Apple joins a roster of AI companies contending with book-related litigation. Meta, OpenAI, and Stability AI have been sued by authors and publishers over training data. The Authors Guild has backed multiple actions, while media organizations have filed separate claims over news and archives used to train chatbots. The U.S. Copyright Office has been studying the issue and has signaled that training on copyrighted works raises novel policy questions that may require legislative clarity.

Courts are also grappling with technical nuances: Can plaintiffs show their books are inside a model’s training data? Do models “memorize” and regurgitate protected text, or primarily generalize patterns? Expert testimony and audits of training pipelines—if allowed—could be pivotal in this and similar cases.

What’s at Stake for Developers and Rights Holders

If the plaintiffs win class certification, damages could compound quickly across thousands of titles, particularly if any infringement is deemed willful.

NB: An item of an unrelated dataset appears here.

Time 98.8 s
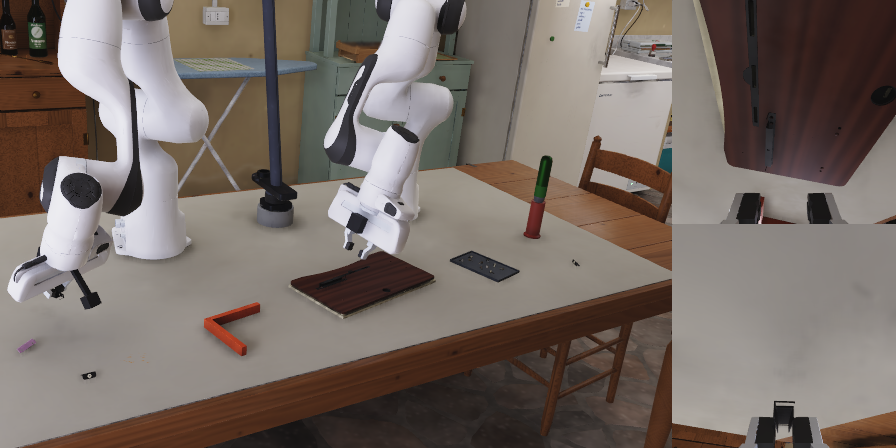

Beyond financial exposure, injunctions could force model retraining, content filtering, or the removal of AI features—moves that are costly and technically complex.

For authors and publishers, the case tests whether consent and compensation can be enforced at scale in AI. The market has already started reacting: some labs are shifting to licensed corpora, synthetic data, or public-domain materials; others are striking direct licensing deals with publishers and news organizations to reduce legal risk and improve data provenance.

What to Watch Next

Key milestones will include Apple’s initial response, any motion to dismiss on fair-use grounds, and potential discovery into training datasets and filtering. Settlement is possible if the parties can agree on licensing terms, but the case could also become a bellwether for how U.S. courts weigh books-based training against copyright protections.

Whatever the outcome, one trend is clear: AI leaders are being pushed toward transparency, licensing, and auditability. For a company as brand-conscious as Apple, the pressure to show clean, consented training data may soon be as important as the quality of the models themselves.